The Marathon Continues

On March 31, 2019, the city of Los Angeles lost an angel. Grammy-nominated rapper Nipsey Hussle was shot and killed in South Central LA, he was 33.

Born Ermias Joseph Asghedom, his first name meaning “Sent by God” and his life work spoke true to that.

Hussle was more than his music, he was a community activist, philanthropist, entrepreneur, father, long-time boyfriend to actress Lauren London and simply just a black man trying to make it and give back.

Hussle wasn’t a stranger to the streets, in fact, that is what makes this tragedy so hard to come to terms with. Born and raised in the Crenshaw district of South Central LA or more specifically the 60s. A neighborhood that doesn’t have the best reputation, but Hussle saw the beauty within it and within its people.

From the outside looking in South LA is viewed as a war zone. And in the media it served as a backdrop for gang violence and "hood" antics. But for Hussle, he saw an opportunity to rebuild the community and change the narrative. He never lost sight of where he was from. With the success of his music career, he took his earnings and invested in the inner city, providing jobs and opportunities to the community members.  

Last year Hussle launched his Too Big to Fail initiative in collaboration with Vector 90, a STEM center and co-working space for youth in the Crenshaw district. In addition, he was also involved in community projects such as the new Destination Crenshaw arts project, an open-air museum, and outdoor art and culture center celebrating Black Los Angeles.

Hussle donated shoes and school supplies to his local elementary schools and funded renovations of playgrounds and basketball courts.

He actively promoted black ownership. And if his philanthropic work wasn't enough his streetwear brand, The Marathon Clothing, is a huge success selling signature “Crenshaw” sweatshirts, t-shirts and accessories.

A staple to the community. Located on the corner of Crenshaw and Slauson, in a plaza that has played such a pivotal role in his life as well as career and woefully in his untimely death.  

On a Sunday none of us will ever forget Ermias Joseph “Nipsey Hussle” Asghedom was unfairly taken from us, by a man who is reported to have known him. In the very parking lot that started his journey and has so much history not only to Nipsey but to the residents of South Central.

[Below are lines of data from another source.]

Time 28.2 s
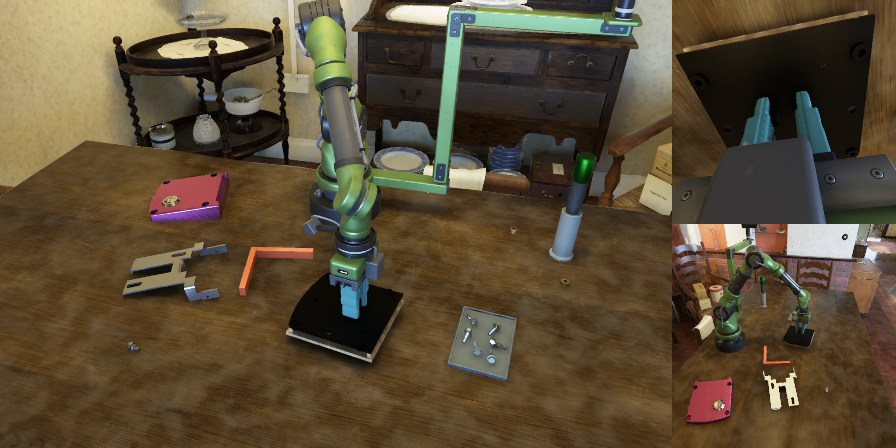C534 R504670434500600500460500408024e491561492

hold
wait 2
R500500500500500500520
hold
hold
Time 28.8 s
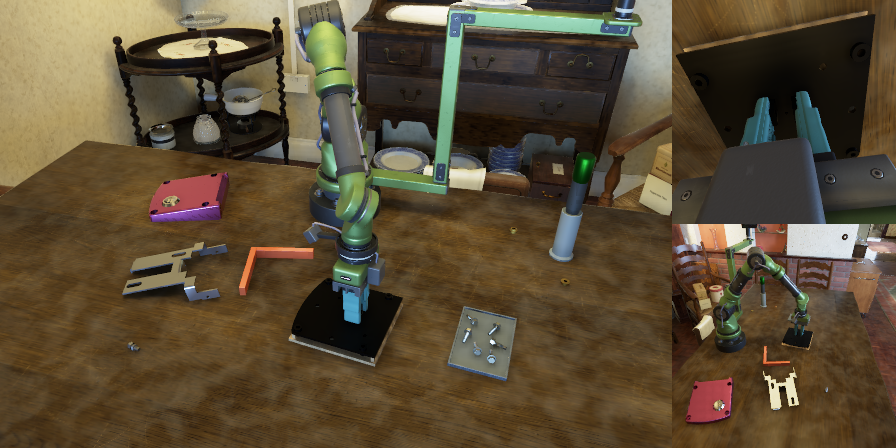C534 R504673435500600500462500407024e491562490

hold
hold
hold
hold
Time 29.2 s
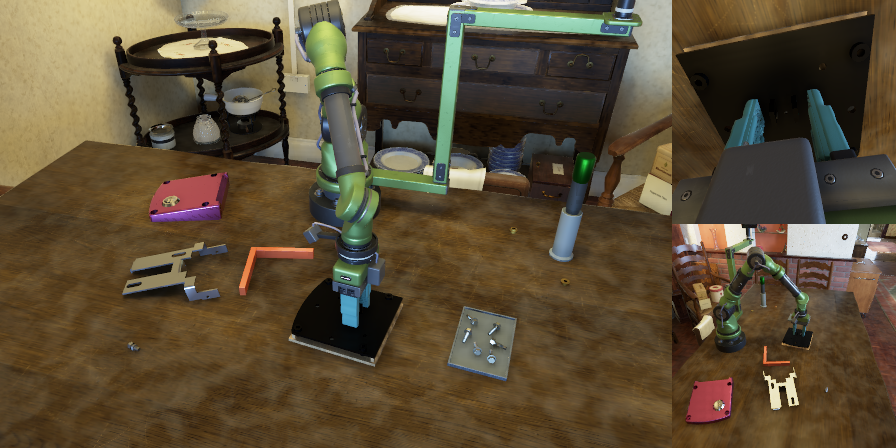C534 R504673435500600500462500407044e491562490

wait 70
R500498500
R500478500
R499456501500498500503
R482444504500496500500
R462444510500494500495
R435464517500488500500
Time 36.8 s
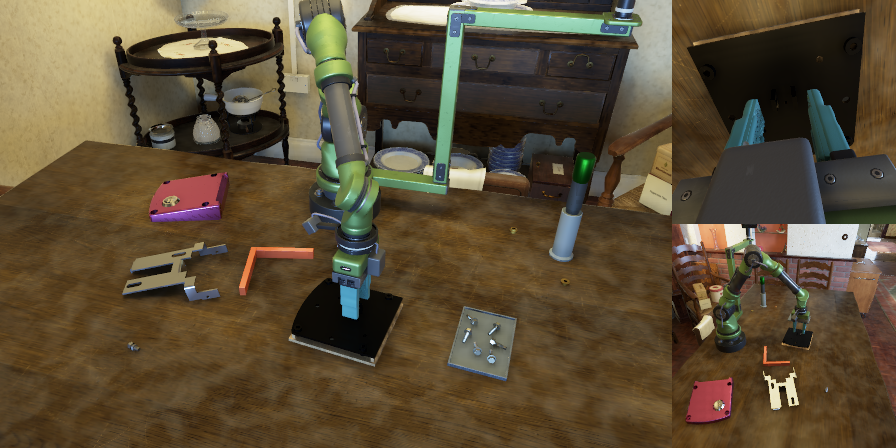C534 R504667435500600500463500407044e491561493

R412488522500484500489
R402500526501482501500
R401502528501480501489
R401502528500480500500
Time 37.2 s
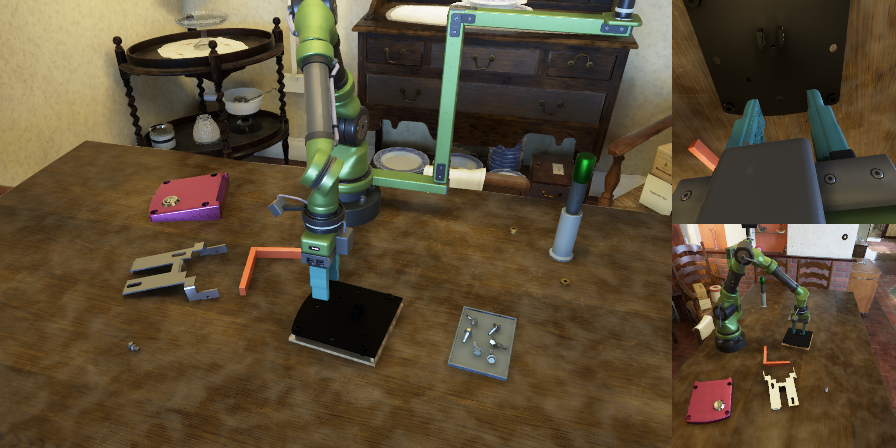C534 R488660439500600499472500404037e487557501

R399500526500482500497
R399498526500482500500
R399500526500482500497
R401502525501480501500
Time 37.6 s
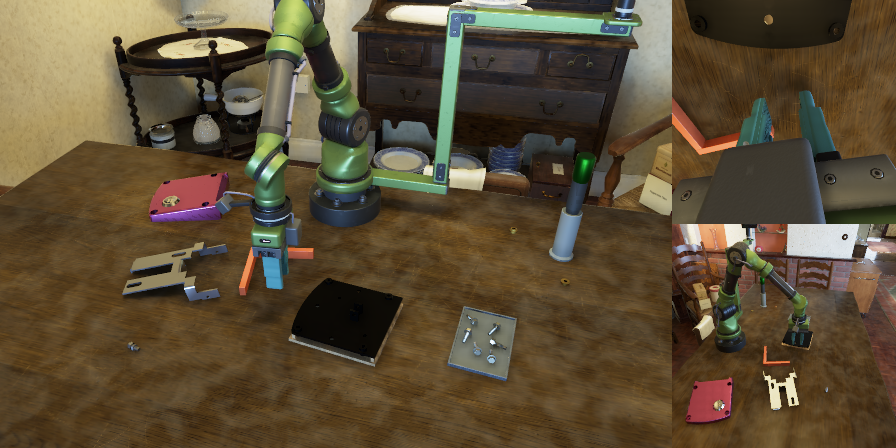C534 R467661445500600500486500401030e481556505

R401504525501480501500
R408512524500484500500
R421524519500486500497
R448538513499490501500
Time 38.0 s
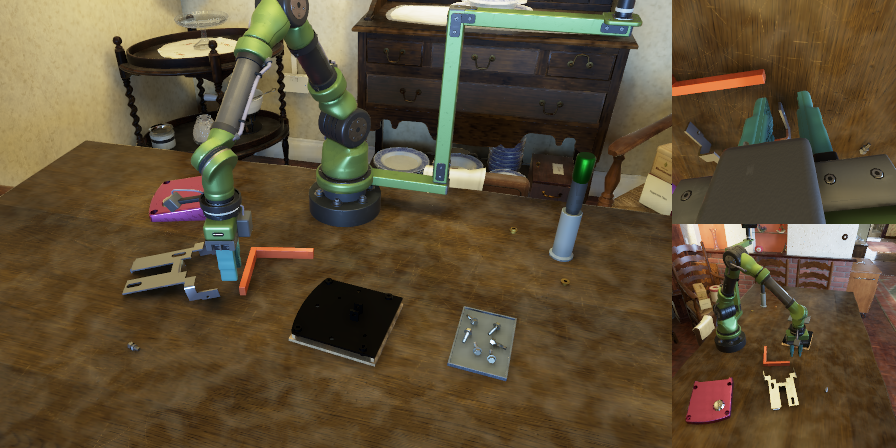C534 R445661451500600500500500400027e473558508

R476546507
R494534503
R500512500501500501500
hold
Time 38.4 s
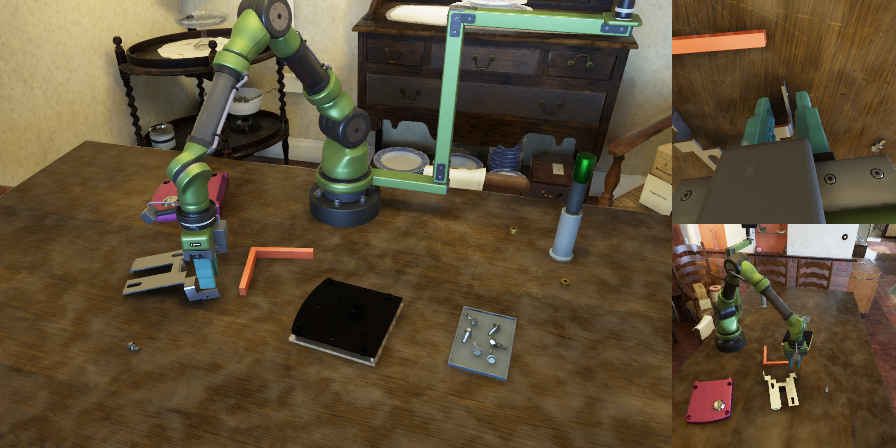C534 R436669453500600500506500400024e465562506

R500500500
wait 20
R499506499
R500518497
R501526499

When news broke it brought the city to a halt. To this day I still find it hard to believe. A man that I had never personally met, but would see in passing has had such an impact on my life as well as many others. The city is hurting and it feels as if it will never be the same.

It’s sad that it takes a person to lose their life to get the world to really appreciate all that they had accomplished. It is important as a city that we don't let his legacy die. Nipsey saw a light in us and it’s time we see it in ourselves. We are deserving of a better tomorrow.

Nipsey may be gone, but the marathon will continue.